Graphs are defined by nodes and connections between nodes. Mathematically, it can be defined as $G = (V,E)$ where $V$ is the set of nodes (“vertices”), and $E$ is the set of connections (“edges”). Each connection is a pair of nodes, e.g., $(n_1, n_2)$.

Here is a graph: $G = (\{n_1, n_2, n_3\}, \{(n_1, n_2), (n_1, n_3), (n_2, n_3)\}).$ This graph is “directed” because some connections do not have a corresponding reverse connection ($n_3$ is not connected back to $n_1$). You can visualize the graph like this:

Graph algorithms

There exist many algorithms that operate on graphs. For these notes, we’ll only consider a few important ones.

Of course, we’ll want support for adding/deleting nodes and connections. Depending on the data structure, this is easy or not so easy.

Contains?

Does a graph contain a certain node $n$? In mathematical notation, this is as simple as asking if $V$ contains $n$. However, this could be a difficult question to answer with code, depending on the data structure we use.

Reachable?

Is $n_2$ reachable from $n_1$? In other words, is there some path of connections between $n_1$ and $n_2$? This requires some kind of graph traversal, a.k.a., graph search. Nearly all such algorithms follow the same basic pattern:

1. create an empty linked list called "closed"; this list will contain
nodes that have been visited

2. create a linked list called "open" that contains just the starting
node n1; this list contains nodes that have not been visited but
have been found to be connected to visited nodes

4. while the open list is not empty:

a. grab a node from the open list (and remove it);
put it in the closed list (since we're now looking at it)

b. if that node is the target, hey we're done! the answer is, "yes,
n2 is reachable from n1."

c. if it's not the target node, then for each node that is
connected from this node,

i. if this next node is in the closed list (it has been visited
before), ignore it

ii. if this next node is not already in the open list, put it in
the open list

d. (repeat the loop)

5. if the open list is empty and we never found the target, then the
answer is, "no, n2 is not reachable by n1."


Depending on how nodes are pulled out of the “open” list, you get breadth-first or depth-first search:

• breadth-first search: visit the oldest node in the “open” list first.

• depth-first search: visit the newest node in the “open” list first.

Topological sort

We can produce a “sorted” list of all the nodes in the (directed, acyclic) graph.
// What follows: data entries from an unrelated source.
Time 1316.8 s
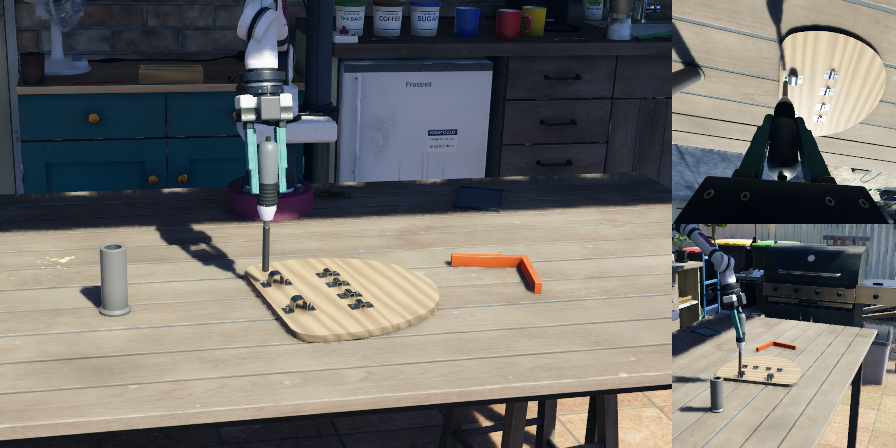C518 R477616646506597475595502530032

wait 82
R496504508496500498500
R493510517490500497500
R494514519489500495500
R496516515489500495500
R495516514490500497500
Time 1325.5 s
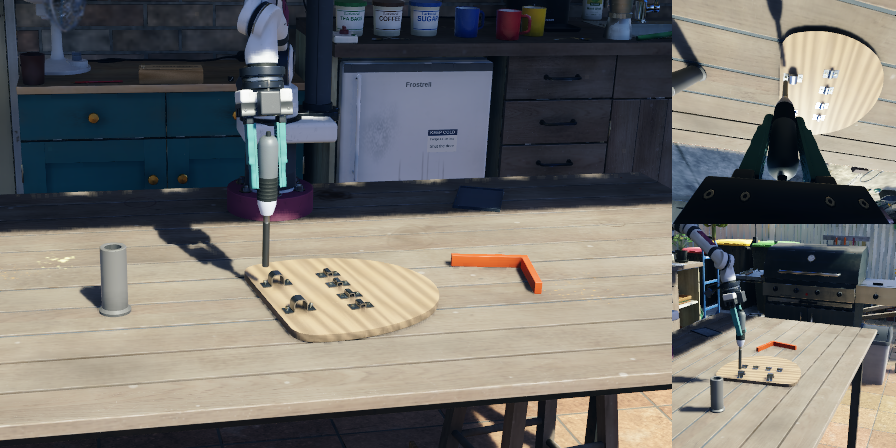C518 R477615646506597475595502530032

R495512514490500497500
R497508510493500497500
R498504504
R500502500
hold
This sorted list respects the connections of the nodes, so that if $n_1$ is connected to $n_2$, then $n_1$ appears earlier than $n_2$ in the topologically-sorted list of nodes.

For the graph above, this is a topological sort of the nodes: $n_1, n_2, n_3$. In fact, that is the only possibility ($n_3$ cannot come before $n_2$ since $n_2$ connects to $n_3$; and of course, nothing can come before $n_1$).

Here is the general algorithm, attributed to Arther Kahn, and adapted from Wikipedia:

L = Empty list that will contain the sorted nodes
Tm = A list of nodes temporarily "marked"
Pm = A list of noded permanently "marked"

while there are unmarked nodes:
- select an unmarked node n
- topo_visit(n)

function topo_visit(node n)
- if n has a temporary mark then:
- stop (not an acyclic graph)
- if n is not marked (i.e. has not been visited yet) then:
- mark n temporarily
- for each node m connected from n:
- topo_visit(m)
- mark n permanently
- unmark n temporarily
- add n to front of L


Depending on the data structure, it might be easy or hard to produce the initial list S of nodes with no incoming connections, and to remove connections from the graph as the loop processes.

Data structures for graphs

There exist a variety of data structures to represent graphs. They each have their advantages and disadvantages.

Direct pointers

We can represent nodes as a GraphNode class and the connections as a fixed set of pointers in the class. E.g.,

The “graph” itself may be a pointer to one of the nodes, such as n1, if the reset of the graph is reachable by n1, or alternatively, an array or linked list containing pointers to all of the graph’s nodes.

Graph algorithms

• The data structure is simple. It just uses pointers for the connections. All other data structures for graphs will use pointers as well, but this is the simplest way to do so.

• Requires knowing ahead of time how many connections are allowed from each node (assuming you don’t use a linked list of pointers for the connections).

• Traversing the graph requires walking through the pointers in each node. There is no global record of the connections, so if you find that some node is not connected to any others (you reach a dead end), you have to start over from the beginning, or back out.

• Deleting nodes is very difficult because you have to check all nodes to see if they are connected to the node that is to be deleted. These connections must be replaced with NULL.